Ho iniziato il mio dottorato con l'intenzione predefinita di poter aprire un giorno il mio studio di ingegneria.
Io spiego:
Tutti i miei periodi negli studi di ingegneria, come dipendente o stagista, sono stati molto stimolanti. Quello che mi ha incuriosito è che tutti i miei ex capi avevano un certificato di dottorato appeso al muro. Potrebbe essere una semplice coincidenza?
Poteva.
In un primo momento ho pensato che il motivo del dottorato di ricerca. era perché la maggior parte di loro erano ex professori universitari e che non significava molto della vita quotidiana di un ufficio di progettazione. Sarebbe solo il percorso normale per chi ha seguito il campo accademico. Il mio punto di vista è cambiato nel tempo. Mi sono reso conto che nel caso dell'ingegneria civile (a differenza di altri settori) le conoscenze tecniche e l'esperienza professionale contano molto quando si prendono decisioni, si forniscono consulenze e si firmano termini di responsabilità tecnica. Lo sviluppo di progetti sfidanti e importanti è assistito da professionisti qualificati.
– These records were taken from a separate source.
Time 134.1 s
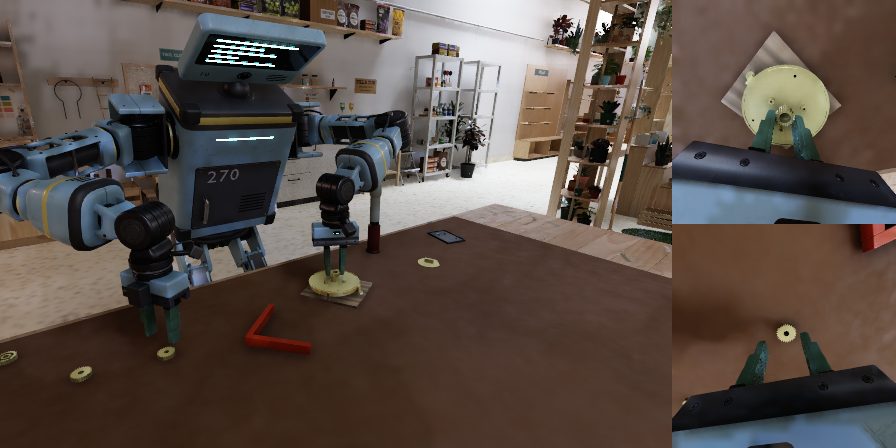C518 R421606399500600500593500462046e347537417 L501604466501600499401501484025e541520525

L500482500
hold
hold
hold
Tutti, con poche eccezioni, di età superiore ai 60 anni.
L'area informatica è piena di giovani, come me, che programmano e sviluppano modelli agli elementi finiti utilizzando mille programmi diversi con una moderna interfaccia grafica e risultati accurati. Ma ci rivolgiamo sempre ai nostri mentori, con età avanzata e molta esperienza per supportare i nostri sforzi. Sempre loro per calmare le nostre anime giovani e dubbiose.
Fu allora che mi accorsi che il dottorato era un passaggio arricchente (ma non obbligatorio) per una persona che aveva l'ambizione di diventare capo di un ufficio di progettazione. Chiamare responsabilità ha richiesto coraggio.
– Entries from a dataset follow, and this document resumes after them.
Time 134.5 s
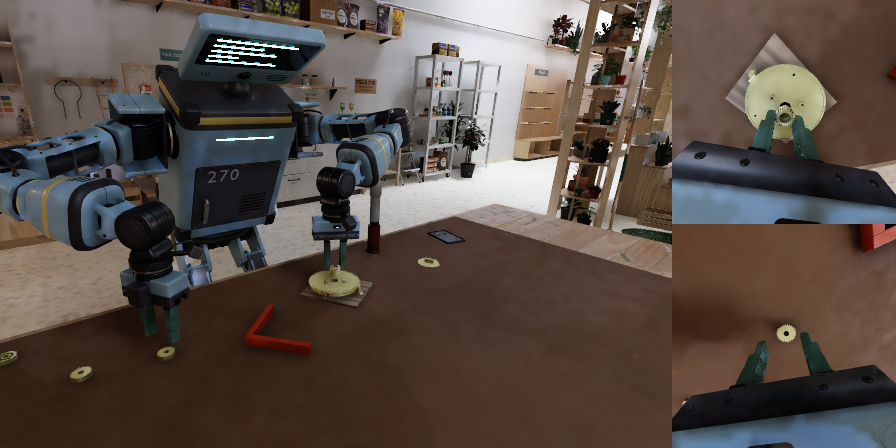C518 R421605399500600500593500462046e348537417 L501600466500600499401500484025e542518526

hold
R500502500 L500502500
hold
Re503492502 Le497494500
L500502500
Il mio passaggio al dottorato non è stato facile, ma è stato molto gratificante. Ho imparato molto e ho imparato molto su ciò che non vediamo e non facciamo in ambito professionale. Credo che la sfida più grande, per chi ama applicare la tecnica, sia quella di gettare le travi di un ponte che sostenga la comunicazione tra il mondo accademico e il mercato professionale. Il pragmatismo è una costante in questo momento. È piuttosto complicato "convincere" il tuo capo ad applicare una nuova tecnica. Non è vero?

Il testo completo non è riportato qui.